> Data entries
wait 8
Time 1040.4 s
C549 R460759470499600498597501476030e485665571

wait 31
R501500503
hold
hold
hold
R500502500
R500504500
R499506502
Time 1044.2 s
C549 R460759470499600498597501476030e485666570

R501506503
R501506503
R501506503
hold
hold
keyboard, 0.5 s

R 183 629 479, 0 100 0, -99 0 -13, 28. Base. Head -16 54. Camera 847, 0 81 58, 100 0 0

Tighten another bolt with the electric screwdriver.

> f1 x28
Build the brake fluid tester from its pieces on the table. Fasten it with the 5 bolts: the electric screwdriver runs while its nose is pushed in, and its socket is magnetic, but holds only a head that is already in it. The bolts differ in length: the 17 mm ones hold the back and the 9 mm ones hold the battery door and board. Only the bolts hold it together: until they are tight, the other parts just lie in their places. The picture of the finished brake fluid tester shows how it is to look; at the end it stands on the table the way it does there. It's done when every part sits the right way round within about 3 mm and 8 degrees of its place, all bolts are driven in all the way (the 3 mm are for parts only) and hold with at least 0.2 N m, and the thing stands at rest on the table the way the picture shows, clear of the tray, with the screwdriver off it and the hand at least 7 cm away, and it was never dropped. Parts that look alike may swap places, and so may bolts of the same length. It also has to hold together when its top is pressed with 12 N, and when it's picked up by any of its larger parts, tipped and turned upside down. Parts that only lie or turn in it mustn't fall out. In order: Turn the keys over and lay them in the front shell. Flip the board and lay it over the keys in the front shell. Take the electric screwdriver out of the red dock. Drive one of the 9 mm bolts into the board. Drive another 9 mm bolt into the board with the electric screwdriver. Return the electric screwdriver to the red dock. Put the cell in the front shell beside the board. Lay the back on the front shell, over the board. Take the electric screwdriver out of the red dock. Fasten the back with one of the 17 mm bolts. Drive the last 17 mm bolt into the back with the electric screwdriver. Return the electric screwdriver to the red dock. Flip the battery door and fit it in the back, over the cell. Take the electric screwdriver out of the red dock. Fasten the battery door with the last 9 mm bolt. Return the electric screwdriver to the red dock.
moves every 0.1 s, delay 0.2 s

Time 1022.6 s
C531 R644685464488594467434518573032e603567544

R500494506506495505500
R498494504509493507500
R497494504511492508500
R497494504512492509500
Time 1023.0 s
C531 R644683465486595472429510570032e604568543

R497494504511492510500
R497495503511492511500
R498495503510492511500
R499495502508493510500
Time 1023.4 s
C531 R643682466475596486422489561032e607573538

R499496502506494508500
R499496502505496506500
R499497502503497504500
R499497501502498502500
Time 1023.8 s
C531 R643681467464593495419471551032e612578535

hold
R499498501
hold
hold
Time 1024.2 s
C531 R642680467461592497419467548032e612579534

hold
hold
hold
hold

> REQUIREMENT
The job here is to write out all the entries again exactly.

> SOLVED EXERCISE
wait 8
Time 1040.4 s
C549 R460759470499600498597501476030e485665571

wait 31
R501500503
hold
hold
hold
R500502500
R500504500
R499506502
Time 1044.2 s
C549 R460759470499600498597501476030e485666570

R501506503
R501506503
R501506503
hold
hold
keyboard, 0.5 s

R 183 629 479, 0 100 0, -99 0 -13, 28. Base. Head -16 54. Camera 847, 0 81 58, 100 0 0

Tighten another bolt with the electric screwdriver.

> f1 x28
Build the brake fluid tester from its pieces on the table. Fasten it with the 5 bolts: the electric screwdriver runs while its nose is pushed in, and its socket is magnetic, but holds only a head that is already in it. The bolts differ in length: the 17 mm ones hold the back and the 9 mm ones hold the battery door and board. Only the bolts hold it together: until they are tight, the other parts just lie in their places. The picture of the finished brake fluid tester shows how it is to look; at the end it stands on the table the way it does there. It's done when every part sits the right way round within about 3 mm and 8 degrees of its place, all bolts are driven in all the way (the 3 mm are for parts only) and hold with at least 0.2 N m, and the thing stands at rest on the table the way the picture shows, clear of the tray, with the screwdriver off it and the hand at least 7 cm away, and it was never dropped. Parts that look alike may swap places, and so may bolts of the same length. It also has to hold together when its top is pressed with 12 N, and when it's picked up by any of its larger parts, tipped and turned upside down. Parts that only lie or turn in it mustn't fall out. In order: Turn the keys over and lay them in the front shell. Flip the board and lay it over the keys in the front shell. Take the electric screwdriver out of the red dock. Drive one of the 9 mm bolts into the board. Drive another 9 mm bolt into the board with the electric screwdriver. Return the electric screwdriver to the red dock. Put the cell in the front shell beside the board. Lay the back on the front shell, over the board. Take the electric screwdriver out of the red dock. Fasten the back with one of the 17 mm bolts. Drive the last 17 mm bolt into the back with the electric screwdriver. Return the electric screwdriver to the red dock. Flip the battery door and fit it in the back, over the cell. Take the electric screwdriver out of the red dock. Fasten the battery door with the last 9 mm bolt. Return the electric screwdriver to the red dock.
moves every 0.1 s, delay 0.2 s

Time 1022.6 s
C531 R644685464488594467434518573032e603567544

R500494506506495505500
R498494504509493507500
R497494504511492508500
R497494504512492509500
Time 1023.0 s
C531 R644683465486595472429510570032e604568543

R497494504511492510500
R497495503511492511500
R498495503510492511500
R499495502508493510500
Time 1023.4 s
C531 R643682466475596486422489561032e607573538

R499496502506494508500
R499496502505496506500
R499497502503497504500
R499497501502498502500
Time 1023.8 s
C531 R643681467464593495419471551032e612578535

hold
R499498501
hold
hold
Time 1024.2 s
C531 R642680467461592497419467548032e612579534

hold
hold
hold
hold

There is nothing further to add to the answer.